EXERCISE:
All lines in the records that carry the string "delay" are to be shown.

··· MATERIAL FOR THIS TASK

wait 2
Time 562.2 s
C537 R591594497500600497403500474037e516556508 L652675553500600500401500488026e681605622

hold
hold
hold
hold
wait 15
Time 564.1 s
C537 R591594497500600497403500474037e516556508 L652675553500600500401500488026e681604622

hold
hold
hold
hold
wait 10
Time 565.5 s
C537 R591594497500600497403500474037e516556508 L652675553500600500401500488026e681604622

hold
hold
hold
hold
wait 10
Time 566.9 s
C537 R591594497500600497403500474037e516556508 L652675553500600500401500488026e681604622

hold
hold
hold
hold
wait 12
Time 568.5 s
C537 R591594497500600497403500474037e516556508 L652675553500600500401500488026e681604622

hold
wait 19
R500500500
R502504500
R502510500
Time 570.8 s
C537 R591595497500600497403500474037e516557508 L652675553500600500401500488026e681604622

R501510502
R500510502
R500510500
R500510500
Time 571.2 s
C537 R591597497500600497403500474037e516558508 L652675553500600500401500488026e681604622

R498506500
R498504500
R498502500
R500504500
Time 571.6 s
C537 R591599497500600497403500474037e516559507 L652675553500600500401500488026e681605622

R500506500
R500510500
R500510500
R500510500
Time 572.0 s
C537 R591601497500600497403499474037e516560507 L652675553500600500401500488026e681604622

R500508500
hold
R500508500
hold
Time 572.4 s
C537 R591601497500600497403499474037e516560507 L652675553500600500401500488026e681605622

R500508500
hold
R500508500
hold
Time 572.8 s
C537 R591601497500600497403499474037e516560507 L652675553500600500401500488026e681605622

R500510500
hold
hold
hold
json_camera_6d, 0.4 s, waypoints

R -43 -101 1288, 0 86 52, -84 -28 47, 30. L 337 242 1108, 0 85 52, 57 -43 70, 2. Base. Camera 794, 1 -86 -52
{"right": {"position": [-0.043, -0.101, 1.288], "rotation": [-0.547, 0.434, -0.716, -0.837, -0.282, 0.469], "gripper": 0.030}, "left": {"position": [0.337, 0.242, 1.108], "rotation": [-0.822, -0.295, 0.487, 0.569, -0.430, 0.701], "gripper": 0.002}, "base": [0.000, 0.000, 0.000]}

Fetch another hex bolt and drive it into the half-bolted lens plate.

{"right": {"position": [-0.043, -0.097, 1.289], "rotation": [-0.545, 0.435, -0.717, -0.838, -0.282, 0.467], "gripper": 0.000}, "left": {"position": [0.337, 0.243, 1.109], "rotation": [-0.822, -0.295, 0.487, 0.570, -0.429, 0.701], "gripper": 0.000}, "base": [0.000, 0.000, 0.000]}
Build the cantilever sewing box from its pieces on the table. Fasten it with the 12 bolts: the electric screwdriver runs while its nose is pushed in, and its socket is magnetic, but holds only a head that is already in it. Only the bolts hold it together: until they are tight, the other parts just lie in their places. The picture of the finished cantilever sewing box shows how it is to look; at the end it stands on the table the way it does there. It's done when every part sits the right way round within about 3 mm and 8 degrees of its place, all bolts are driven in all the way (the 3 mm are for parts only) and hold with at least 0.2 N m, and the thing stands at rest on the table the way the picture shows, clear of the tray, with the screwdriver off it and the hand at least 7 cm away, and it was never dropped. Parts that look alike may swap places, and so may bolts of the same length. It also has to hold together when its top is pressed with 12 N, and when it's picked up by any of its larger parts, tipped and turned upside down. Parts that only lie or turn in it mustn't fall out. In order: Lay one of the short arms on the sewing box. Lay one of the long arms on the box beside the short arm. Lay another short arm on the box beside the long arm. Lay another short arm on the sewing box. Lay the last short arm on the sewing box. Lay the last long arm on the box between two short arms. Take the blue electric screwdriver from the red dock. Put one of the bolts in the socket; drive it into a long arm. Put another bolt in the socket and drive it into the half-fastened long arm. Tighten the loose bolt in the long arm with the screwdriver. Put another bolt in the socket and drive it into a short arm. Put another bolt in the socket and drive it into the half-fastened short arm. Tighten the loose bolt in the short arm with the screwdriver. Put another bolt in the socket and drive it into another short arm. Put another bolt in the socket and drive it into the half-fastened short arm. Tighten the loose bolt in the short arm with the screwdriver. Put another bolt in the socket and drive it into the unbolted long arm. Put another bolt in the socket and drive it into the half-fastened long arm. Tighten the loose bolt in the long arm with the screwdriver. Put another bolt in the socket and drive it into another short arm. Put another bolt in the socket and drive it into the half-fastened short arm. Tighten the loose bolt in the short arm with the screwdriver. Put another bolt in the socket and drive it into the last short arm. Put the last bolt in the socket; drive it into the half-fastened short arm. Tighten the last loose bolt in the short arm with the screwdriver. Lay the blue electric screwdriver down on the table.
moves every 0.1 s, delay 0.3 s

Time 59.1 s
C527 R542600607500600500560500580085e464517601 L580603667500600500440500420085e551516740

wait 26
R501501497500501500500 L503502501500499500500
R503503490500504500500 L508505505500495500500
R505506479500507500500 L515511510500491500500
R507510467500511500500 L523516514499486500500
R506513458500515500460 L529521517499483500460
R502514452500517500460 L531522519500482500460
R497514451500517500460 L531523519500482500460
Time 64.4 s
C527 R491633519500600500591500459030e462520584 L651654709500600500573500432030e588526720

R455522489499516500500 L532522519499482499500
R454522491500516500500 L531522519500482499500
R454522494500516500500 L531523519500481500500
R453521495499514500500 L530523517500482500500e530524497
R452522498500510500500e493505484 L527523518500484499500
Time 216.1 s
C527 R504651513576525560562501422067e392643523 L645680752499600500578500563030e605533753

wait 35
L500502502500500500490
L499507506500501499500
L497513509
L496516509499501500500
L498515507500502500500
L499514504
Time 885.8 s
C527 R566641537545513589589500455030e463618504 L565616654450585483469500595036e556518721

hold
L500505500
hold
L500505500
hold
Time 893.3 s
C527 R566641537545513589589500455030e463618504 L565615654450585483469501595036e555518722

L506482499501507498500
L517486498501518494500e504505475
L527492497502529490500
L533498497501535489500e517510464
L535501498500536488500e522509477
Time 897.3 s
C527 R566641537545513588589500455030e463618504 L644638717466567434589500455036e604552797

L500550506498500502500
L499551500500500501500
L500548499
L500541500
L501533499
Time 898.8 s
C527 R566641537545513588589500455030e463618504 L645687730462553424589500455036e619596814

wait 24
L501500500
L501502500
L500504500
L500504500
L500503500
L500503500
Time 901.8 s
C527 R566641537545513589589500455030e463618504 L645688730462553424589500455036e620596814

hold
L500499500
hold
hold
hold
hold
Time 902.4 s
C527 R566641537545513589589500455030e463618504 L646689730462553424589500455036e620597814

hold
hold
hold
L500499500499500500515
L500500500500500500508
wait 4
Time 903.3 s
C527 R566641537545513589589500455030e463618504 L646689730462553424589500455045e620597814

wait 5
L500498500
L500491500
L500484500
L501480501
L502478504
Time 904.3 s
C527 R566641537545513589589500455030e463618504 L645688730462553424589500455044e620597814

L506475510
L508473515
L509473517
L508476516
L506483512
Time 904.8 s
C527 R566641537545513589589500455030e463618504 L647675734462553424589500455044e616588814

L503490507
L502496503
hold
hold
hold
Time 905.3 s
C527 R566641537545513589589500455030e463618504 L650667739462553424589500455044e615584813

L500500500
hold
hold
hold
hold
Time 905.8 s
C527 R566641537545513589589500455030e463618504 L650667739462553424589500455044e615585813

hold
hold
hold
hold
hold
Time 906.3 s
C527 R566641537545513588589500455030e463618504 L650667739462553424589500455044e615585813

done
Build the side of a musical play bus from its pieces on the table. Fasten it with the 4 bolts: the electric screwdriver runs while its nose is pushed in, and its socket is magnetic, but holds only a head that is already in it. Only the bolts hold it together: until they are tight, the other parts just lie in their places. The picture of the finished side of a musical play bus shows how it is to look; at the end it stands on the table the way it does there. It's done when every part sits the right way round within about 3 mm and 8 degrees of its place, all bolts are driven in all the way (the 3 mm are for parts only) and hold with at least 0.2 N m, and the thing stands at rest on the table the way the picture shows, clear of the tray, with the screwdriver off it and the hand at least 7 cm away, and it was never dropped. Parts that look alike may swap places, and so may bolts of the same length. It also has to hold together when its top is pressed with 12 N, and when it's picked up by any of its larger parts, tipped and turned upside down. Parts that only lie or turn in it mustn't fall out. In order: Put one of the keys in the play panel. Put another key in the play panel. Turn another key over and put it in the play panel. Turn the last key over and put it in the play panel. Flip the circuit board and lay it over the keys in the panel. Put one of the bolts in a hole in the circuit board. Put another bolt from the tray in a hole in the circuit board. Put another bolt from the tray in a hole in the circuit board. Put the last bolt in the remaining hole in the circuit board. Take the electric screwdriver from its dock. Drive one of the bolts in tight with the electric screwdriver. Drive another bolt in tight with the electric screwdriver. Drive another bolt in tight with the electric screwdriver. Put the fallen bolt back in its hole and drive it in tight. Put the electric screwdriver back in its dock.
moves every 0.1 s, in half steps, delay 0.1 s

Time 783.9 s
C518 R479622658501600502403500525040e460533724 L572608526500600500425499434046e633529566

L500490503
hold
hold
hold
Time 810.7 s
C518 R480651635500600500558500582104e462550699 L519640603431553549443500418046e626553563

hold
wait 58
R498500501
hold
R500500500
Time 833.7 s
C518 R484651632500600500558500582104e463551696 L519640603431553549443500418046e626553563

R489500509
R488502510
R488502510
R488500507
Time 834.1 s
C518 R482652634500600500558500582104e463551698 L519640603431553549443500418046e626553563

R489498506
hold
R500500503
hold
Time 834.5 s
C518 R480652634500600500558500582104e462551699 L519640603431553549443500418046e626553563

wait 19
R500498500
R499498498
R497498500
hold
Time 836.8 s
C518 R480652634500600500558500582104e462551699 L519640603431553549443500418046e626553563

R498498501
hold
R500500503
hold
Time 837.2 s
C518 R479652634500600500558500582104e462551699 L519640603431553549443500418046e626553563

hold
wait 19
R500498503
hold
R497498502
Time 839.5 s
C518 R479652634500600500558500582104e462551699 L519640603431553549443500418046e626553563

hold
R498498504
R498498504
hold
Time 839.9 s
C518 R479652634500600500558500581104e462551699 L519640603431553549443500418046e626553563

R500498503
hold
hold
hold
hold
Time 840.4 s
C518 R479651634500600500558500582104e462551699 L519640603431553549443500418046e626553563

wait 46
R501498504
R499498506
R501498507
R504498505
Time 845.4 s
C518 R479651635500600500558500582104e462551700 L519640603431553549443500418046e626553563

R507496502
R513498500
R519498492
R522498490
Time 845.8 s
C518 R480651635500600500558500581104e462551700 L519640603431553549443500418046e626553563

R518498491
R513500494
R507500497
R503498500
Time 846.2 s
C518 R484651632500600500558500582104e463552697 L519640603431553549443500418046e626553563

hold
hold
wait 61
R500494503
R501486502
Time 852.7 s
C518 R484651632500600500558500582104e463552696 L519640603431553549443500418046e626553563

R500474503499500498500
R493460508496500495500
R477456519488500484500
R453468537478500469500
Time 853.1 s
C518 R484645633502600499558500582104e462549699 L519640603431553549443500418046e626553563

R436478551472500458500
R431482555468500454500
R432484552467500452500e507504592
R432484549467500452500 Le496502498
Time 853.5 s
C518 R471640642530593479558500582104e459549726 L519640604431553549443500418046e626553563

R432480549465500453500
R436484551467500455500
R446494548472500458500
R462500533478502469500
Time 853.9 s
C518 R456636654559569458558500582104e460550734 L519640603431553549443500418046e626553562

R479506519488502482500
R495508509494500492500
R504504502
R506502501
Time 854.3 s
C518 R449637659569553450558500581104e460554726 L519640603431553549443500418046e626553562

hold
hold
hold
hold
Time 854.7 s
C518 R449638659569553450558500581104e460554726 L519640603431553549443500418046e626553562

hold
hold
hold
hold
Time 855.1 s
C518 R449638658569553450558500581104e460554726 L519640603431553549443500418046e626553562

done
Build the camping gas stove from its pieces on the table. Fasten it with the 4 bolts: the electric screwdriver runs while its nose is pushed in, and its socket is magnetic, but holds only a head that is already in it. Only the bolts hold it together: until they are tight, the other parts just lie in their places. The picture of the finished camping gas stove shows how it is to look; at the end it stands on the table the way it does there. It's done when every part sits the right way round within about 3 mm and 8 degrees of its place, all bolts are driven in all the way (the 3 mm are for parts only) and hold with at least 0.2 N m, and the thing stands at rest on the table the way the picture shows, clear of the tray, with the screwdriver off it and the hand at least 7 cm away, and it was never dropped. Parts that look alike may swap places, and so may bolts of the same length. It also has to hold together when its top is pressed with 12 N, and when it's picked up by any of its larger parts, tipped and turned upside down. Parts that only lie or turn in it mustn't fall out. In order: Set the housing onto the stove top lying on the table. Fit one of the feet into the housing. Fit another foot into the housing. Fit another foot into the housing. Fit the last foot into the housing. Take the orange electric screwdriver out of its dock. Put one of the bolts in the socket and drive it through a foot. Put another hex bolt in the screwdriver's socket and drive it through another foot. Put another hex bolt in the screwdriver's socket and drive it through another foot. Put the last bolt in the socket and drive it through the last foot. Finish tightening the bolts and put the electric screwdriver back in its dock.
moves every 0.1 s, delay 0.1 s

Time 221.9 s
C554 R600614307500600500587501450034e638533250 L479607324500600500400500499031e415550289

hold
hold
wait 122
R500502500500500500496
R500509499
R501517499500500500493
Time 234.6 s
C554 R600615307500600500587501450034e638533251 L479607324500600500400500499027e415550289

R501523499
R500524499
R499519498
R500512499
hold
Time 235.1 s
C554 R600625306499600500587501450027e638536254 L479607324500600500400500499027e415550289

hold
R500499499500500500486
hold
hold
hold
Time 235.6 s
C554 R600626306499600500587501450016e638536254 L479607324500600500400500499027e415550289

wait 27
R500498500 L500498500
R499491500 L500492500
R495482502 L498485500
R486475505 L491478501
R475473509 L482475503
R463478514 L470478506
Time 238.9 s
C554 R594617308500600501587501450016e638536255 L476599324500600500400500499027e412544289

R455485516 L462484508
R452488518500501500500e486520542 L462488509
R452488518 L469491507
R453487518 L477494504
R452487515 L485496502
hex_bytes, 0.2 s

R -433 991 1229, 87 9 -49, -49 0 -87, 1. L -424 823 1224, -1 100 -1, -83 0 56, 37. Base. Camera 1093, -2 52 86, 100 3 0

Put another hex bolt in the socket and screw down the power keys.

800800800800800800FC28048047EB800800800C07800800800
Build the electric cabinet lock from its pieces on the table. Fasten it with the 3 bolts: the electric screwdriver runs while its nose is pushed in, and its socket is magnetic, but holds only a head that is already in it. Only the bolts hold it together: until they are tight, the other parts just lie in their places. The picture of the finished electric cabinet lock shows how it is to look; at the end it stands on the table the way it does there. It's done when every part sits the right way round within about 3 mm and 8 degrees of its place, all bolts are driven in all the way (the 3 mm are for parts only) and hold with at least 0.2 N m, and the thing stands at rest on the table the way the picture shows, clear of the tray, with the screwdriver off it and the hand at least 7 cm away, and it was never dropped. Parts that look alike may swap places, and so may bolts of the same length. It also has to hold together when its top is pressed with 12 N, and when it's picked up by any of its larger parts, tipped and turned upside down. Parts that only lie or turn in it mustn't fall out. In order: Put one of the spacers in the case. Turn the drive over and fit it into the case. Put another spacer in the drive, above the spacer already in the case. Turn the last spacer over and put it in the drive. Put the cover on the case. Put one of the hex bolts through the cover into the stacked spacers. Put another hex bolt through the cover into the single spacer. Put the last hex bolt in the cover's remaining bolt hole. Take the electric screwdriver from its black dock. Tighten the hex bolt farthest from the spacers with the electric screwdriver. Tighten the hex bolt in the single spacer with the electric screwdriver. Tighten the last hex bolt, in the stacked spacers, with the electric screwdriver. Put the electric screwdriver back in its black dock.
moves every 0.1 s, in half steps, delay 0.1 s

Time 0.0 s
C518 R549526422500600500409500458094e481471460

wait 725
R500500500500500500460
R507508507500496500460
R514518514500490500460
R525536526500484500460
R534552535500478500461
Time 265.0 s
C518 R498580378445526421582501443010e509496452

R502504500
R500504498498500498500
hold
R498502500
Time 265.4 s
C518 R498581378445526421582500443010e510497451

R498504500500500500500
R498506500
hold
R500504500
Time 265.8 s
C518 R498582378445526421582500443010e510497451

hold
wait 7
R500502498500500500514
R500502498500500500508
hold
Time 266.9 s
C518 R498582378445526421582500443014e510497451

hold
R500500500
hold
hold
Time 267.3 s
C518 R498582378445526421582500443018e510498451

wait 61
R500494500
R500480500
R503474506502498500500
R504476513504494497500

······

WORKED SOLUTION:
moves every 0.1 s, delay 0.3 s
moves every 0.1 s, in half steps, delay 0.1 s
moves every 0.1 s, delay 0.1 s
moves every 0.1 s, in half steps, delay 0.1 s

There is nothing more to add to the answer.